We first introduce some notation that will define the various small area estimators included in the production system. Let $U$ denote a population of size $N .$ This population is partitioned into $M$ mutually exclusive and exhaustive areas, where each area $U_{i} \subset U, i = 1, \dots, M$ has $N_{i}$ observations. A sample, $s,$ of size $n$ is drawn from the population using a well-defined probability mechanism $p (s)$ and the resulting sample is split into areas $s_{i} = s \cap U_{i}, i = 1, \dots, M .$ Note that, for some of the areas, the realized sample size $n_{i}$ may be zero. The set of $m (m \leq M)$ areas, where $n_{i}$ is strictly greater than 0, will be denoted as $A .$ The set of the remaining areas, where $n_{i}$ is equal than 0, will be denoted as $\bar{A} .$

Let $π_{j} = \sum_{{s : j \in s}} p (s), j \in U,$ be the inclusion probabilities where ${s : j \in s}$ denotes summation over all samples $s$ containing unit $j .$ We denote the sampling weight for unit $j$ as $d_{j},$ where $d_{j} = π_{j}^{- 1} .$ The final weight associated with unit $j$ will be denoted as $w_{j} .$ This weight will normally be the product of the original design weight $(d_{j})$ times an adjustment factor that reflects the incorporation of available auxiliary data (via regression or calibration), as well as non-response adjustments. Note that the auxiliary data used in the adjustment factor may not necessarily be the same as those used for small area estimation.
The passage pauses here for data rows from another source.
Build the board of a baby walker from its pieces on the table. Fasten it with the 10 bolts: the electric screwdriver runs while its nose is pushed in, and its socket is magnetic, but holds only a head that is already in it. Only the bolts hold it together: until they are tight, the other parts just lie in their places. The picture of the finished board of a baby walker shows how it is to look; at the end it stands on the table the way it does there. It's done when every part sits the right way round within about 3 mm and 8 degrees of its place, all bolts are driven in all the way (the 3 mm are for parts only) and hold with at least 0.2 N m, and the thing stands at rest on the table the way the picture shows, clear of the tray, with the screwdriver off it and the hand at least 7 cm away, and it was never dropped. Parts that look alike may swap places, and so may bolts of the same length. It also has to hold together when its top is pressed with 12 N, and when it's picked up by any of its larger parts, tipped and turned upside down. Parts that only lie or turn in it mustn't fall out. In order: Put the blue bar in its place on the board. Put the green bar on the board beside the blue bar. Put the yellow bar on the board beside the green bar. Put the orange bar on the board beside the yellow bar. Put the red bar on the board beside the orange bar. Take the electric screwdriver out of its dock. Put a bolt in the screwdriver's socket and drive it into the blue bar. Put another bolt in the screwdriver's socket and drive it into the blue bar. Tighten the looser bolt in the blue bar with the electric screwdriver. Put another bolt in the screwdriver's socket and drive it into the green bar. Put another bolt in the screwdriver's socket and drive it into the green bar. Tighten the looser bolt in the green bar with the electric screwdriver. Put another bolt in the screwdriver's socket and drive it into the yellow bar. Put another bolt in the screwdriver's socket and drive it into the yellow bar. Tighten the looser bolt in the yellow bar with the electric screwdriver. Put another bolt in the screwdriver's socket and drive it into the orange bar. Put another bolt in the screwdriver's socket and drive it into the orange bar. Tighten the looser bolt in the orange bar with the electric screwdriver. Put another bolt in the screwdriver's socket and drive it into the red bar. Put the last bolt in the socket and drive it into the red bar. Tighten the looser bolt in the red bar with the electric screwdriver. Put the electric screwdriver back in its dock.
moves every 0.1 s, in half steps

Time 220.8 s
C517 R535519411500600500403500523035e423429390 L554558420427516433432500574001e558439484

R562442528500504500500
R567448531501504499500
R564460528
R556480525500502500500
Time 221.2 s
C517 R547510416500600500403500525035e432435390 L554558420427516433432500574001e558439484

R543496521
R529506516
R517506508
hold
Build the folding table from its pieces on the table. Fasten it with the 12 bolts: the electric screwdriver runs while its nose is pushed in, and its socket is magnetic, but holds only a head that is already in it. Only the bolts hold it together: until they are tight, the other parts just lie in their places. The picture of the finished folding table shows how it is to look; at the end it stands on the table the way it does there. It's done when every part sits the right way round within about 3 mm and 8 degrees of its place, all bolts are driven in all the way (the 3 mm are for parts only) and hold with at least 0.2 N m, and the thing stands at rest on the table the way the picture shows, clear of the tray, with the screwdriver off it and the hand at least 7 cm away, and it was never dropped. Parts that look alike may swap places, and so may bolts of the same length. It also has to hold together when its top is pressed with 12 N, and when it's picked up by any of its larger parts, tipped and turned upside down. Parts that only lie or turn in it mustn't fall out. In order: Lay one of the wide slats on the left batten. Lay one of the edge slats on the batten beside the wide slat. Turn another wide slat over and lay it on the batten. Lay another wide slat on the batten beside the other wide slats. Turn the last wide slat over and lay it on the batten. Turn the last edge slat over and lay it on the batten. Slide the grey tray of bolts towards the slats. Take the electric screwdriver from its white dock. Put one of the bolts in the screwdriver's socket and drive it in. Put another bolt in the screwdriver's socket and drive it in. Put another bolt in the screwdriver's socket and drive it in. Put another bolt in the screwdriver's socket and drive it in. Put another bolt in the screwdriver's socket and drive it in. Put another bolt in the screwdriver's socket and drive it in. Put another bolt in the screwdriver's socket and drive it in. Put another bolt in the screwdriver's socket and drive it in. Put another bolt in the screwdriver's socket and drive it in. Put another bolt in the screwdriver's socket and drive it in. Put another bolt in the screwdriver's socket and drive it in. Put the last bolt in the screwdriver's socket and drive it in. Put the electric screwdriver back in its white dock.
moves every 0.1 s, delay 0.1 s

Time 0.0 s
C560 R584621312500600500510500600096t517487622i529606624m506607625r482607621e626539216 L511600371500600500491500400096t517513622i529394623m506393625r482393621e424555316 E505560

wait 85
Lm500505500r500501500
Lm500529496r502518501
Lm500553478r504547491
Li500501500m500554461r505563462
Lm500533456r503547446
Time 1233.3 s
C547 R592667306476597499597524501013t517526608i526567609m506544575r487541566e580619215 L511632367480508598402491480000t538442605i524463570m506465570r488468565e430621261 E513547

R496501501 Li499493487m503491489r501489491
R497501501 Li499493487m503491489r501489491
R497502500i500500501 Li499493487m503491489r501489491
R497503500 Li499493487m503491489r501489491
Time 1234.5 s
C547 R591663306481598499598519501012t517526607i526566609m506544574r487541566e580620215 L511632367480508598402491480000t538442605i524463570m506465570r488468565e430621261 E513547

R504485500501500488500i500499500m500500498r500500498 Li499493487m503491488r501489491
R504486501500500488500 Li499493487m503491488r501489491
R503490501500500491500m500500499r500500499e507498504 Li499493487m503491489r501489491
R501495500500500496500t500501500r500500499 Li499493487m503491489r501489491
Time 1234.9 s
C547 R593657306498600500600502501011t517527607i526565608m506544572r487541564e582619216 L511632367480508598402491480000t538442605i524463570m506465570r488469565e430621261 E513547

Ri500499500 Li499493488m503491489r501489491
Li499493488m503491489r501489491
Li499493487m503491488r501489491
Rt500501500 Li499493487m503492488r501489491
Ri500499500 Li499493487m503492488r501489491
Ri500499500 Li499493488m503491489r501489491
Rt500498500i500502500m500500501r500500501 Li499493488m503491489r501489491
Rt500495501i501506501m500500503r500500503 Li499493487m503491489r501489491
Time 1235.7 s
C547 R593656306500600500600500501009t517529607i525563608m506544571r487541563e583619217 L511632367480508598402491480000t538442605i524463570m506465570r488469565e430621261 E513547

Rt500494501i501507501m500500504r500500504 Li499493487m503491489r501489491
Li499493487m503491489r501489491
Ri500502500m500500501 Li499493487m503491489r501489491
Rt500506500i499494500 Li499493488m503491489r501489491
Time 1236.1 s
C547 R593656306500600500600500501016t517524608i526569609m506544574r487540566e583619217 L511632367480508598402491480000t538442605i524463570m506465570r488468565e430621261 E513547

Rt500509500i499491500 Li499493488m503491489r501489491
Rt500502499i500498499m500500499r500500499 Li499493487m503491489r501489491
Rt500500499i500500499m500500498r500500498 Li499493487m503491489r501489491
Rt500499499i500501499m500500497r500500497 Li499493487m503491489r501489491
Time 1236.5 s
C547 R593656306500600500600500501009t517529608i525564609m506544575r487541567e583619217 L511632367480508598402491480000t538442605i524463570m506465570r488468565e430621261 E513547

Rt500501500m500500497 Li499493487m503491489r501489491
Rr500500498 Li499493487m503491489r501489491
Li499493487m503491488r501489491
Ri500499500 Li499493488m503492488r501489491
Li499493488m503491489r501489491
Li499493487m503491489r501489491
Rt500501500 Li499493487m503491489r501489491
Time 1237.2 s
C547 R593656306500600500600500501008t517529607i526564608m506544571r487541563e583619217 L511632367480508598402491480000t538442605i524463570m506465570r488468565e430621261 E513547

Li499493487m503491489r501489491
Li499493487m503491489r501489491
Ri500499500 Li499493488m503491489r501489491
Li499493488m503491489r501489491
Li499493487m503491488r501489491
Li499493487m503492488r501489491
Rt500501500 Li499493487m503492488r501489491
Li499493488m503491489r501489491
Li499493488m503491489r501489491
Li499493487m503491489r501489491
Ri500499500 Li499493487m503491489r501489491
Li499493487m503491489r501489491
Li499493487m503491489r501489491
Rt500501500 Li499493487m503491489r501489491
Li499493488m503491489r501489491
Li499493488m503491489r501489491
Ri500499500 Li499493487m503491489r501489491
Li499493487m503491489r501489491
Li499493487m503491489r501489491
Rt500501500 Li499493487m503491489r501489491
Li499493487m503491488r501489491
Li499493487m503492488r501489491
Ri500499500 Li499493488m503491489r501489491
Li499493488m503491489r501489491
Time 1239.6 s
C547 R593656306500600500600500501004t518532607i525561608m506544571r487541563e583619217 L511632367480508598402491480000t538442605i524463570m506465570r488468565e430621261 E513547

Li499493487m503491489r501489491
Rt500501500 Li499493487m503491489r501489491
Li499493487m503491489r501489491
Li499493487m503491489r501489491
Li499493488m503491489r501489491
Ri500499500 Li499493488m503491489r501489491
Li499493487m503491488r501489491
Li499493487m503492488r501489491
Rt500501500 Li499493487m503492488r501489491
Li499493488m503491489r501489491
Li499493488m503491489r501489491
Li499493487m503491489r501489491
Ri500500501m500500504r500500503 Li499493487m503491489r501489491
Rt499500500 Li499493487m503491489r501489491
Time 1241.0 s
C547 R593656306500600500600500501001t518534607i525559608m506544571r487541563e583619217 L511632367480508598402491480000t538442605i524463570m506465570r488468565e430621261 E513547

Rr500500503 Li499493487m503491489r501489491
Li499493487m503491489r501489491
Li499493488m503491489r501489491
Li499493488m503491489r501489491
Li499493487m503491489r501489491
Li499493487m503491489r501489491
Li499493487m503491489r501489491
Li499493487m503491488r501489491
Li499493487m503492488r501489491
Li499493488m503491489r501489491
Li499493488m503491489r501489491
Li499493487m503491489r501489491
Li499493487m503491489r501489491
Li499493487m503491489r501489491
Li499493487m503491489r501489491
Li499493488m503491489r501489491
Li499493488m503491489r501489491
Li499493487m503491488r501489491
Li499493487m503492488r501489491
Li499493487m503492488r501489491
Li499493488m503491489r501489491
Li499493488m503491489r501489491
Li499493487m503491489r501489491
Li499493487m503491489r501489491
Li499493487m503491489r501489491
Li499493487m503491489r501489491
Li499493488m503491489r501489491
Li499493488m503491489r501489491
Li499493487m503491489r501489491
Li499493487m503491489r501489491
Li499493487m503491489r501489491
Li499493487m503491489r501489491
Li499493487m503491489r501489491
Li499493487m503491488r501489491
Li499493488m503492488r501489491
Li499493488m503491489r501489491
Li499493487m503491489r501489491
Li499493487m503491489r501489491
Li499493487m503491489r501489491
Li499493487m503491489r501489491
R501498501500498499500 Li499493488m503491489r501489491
The objective of a small area estimation system is to estimate a population parameter $θ_{i}$ (e.g., a mean or a total) for each area $i$ for a given variable of interest $y$ when some area sample sizes $n_{i}$ are too small to use direct estimation procedures. A direct estimator of $θ_{i}$ is one that uses values of the variable of interest, $y,$ strictly from the sample units in area $i .$ However, a major disadvantage of such estimators is that unacceptably large standard errors may result: this is especially true if the area sample size is small. Small area procedures use indirect estimators that borrow strength across areas, by using models which link all areas through some common parameters. Indirect estimators will be efficient (i.e., increase the effective sample size and thus decrease the standard error) if the model holds for each area. Departures from the model will result in reduced accuracy. There is a wide variety of indirect estimators available and a good summary is provided in Rao and Molina (2015).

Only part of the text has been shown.